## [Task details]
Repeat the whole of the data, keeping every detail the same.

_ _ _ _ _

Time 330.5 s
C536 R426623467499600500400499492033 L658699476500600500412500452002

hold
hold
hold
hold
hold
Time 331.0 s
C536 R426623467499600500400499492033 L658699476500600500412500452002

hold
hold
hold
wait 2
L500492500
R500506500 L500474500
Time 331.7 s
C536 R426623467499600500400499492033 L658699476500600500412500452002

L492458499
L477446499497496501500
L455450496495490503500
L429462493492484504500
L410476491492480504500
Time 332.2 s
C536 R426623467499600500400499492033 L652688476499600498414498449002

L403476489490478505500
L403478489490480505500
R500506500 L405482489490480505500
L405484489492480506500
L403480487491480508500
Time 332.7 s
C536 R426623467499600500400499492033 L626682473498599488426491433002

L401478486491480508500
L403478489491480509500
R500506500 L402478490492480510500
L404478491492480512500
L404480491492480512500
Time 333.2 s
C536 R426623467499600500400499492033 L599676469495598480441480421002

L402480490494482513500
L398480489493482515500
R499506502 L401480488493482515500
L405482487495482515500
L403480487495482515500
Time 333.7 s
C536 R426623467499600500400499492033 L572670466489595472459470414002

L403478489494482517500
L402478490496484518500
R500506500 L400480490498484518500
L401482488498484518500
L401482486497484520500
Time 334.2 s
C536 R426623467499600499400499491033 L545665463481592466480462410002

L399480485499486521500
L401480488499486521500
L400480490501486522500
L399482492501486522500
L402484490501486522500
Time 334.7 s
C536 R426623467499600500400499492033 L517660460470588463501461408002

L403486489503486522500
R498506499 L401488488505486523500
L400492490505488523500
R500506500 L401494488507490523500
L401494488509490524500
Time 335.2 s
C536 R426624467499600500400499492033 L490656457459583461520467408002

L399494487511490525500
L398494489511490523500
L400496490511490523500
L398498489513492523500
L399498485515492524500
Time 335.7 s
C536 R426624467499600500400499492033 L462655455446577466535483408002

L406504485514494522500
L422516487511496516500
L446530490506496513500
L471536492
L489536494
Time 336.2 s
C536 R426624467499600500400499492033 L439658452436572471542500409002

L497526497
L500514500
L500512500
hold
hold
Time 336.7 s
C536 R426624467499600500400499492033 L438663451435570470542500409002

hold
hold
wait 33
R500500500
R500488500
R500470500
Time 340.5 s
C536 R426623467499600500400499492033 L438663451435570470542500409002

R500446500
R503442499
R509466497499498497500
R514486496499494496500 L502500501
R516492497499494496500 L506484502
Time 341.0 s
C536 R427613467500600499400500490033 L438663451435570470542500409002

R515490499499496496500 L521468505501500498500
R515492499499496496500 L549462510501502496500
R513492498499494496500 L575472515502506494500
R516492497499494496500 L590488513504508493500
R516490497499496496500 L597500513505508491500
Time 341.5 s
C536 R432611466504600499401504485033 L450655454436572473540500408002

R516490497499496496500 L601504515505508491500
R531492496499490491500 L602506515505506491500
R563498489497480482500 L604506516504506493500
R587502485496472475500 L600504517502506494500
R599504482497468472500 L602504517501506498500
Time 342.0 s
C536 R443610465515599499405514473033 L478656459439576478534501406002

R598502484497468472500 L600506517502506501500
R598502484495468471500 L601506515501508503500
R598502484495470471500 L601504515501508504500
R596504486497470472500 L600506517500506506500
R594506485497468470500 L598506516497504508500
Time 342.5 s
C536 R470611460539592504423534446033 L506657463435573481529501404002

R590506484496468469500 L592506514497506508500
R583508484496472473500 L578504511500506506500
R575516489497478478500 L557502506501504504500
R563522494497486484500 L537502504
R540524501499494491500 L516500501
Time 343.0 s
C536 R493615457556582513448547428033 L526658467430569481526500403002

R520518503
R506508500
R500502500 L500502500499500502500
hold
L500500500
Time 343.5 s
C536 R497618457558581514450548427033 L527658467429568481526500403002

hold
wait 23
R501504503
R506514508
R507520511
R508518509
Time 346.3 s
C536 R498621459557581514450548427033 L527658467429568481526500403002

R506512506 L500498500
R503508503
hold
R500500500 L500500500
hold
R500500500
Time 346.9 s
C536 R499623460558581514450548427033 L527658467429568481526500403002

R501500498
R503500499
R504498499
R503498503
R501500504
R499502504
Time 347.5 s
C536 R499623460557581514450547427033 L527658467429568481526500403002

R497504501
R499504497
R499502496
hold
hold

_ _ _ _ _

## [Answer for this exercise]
Time 330.5 s
C536 R426623467499600500400499492033 L658699476500600500412500452002

hold
hold
hold
hold
hold
Time 331.0 s
C536 R426623467499600500400499492033 L658699476500600500412500452002

hold
hold
hold
wait 2
L500492500
R500506500 L500474500
Time 331.7 s
C536 R426623467499600500400499492033 L658699476500600500412500452002

L492458499
L477446499497496501500
L455450496495490503500
L429462493492484504500
L410476491492480504500
Time 332.2 s
C536 R426623467499600500400499492033 L652688476499600498414498449002

L403476489490478505500
L403478489490480505500
R500506500 L405482489490480505500
L405484489492480506500
L403480487491480508500
Time 332.7 s
C536 R426623467499600500400499492033 L626682473498599488426491433002

L401478486491480508500
L403478489491480509500
R500506500 L402478490492480510500
L404478491492480512500
L404480491492480512500
Time 333.2 s
C536 R426623467499600500400499492033 L599676469495598480441480421002

L402480490494482513500
L398480489493482515500
R499506502 L401480488493482515500
L405482487495482515500
L403480487495482515500
Time 333.7 s
C536 R426623467499600500400499492033 L572670466489595472459470414002

L403478489494482517500
L402478490496484518500
R500506500 L400480490498484518500
L401482488498484518500
L401482486497484520500
Time 334.2 s
C536 R426623467499600499400499491033 L545665463481592466480462410002

L399480485499486521500
L401480488499486521500
L400480490501486522500
L399482492501486522500
L402484490501486522500
Time 334.7 s
C536 R426623467499600500400499492033 L517660460470588463501461408002

L403486489503486522500
R498506499 L401488488505486523500
L400492490505488523500
R500506500 L401494488507490523500
L401494488509490524500
Time 335.2 s
C536 R426624467499600500400499492033 L490656457459583461520467408002

L399494487511490525500
L398494489511490523500
L400496490511490523500
L398498489513492523500
L399498485515492524500
Time 335.7 s
C536 R426624467499600500400499492033 L462655455446577466535483408002

L406504485514494522500
L422516487511496516500
L446530490506496513500
L471536492
L489536494
Time 336.2 s
C536 R426624467499600500400499492033 L439658452436572471542500409002

L497526497
L500514500
L500512500
hold
hold
Time 336.7 s
C536 R426624467499600500400499492033 L438663451435570470542500409002

hold
hold
wait 33
R500500500
R500488500
R500470500
Time 340.5 s
C536 R426623467499600500400499492033 L438663451435570470542500409002

R500446500
R503442499
R509466497499498497500
R514486496499494496500 L502500501
R516492497499494496500 L506484502
Time 341.0 s
C536 R427613467500600499400500490033 L438663451435570470542500409002

R515490499499496496500 L521468505501500498500
R515492499499496496500 L549462510501502496500
R513492498499494496500 L575472515502506494500
R516492497499494496500 L590488513504508493500
R516490497499496496500 L597500513505508491500
Time 341.5 s
C536 R432611466504600499401504485033 L450655454436572473540500408002

R516490497499496496500 L601504515505508491500
R531492496499490491500 L602506515505506491500
R563498489497480482500 L604506516504506493500
R587502485496472475500 L600504517502506494500
R599504482497468472500 L602504517501506498500
Time 342.0 s
C536 R443610465515599499405514473033 L478656459439576478534501406002

R598502484497468472500 L600506517502506501500
R598502484495468471500 L601506515501508503500
R598502484495470471500 L601504515501508504500
R596504486497470472500 L600506517500506506500
R594506485497468470500 L598506516497504508500
Time 342.5 s
C536 R470611460539592504423534446033 L506657463435573481529501404002

R590506484496468469500 L592506514497506508500
R583508484496472473500 L578504511500506506500
R575516489497478478500 L557502506501504504500
R563522494497486484500 L537502504
R540524501499494491500 L516500501
Time 343.0 s
C536 R493615457556582513448547428033 L526658467430569481526500403002

R520518503
R506508500
R500502500 L500502500499500502500
hold
L500500500
Time 343.5 s
C536 R497618457558581514450548427033 L527658467429568481526500403002

hold
wait 23
R501504503
R506514508
R507520511
R508518509
Time 346.3 s
C536 R498621459557581514450548427033 L527658467429568481526500403002

R506512506 L500498500
R503508503
hold
R500500500 L500500500
hold
R500500500
Time 346.9 s
C536 R499623460558581514450548427033 L527658467429568481526500403002

R501500498
R503500499
R504498499
R503498503
R501500504
R499502504
Time 347.5 s
C536 R499623460557581514450547427033 L527658467429568481526500403002

R497504501
R499504497
R499502496
hold
hold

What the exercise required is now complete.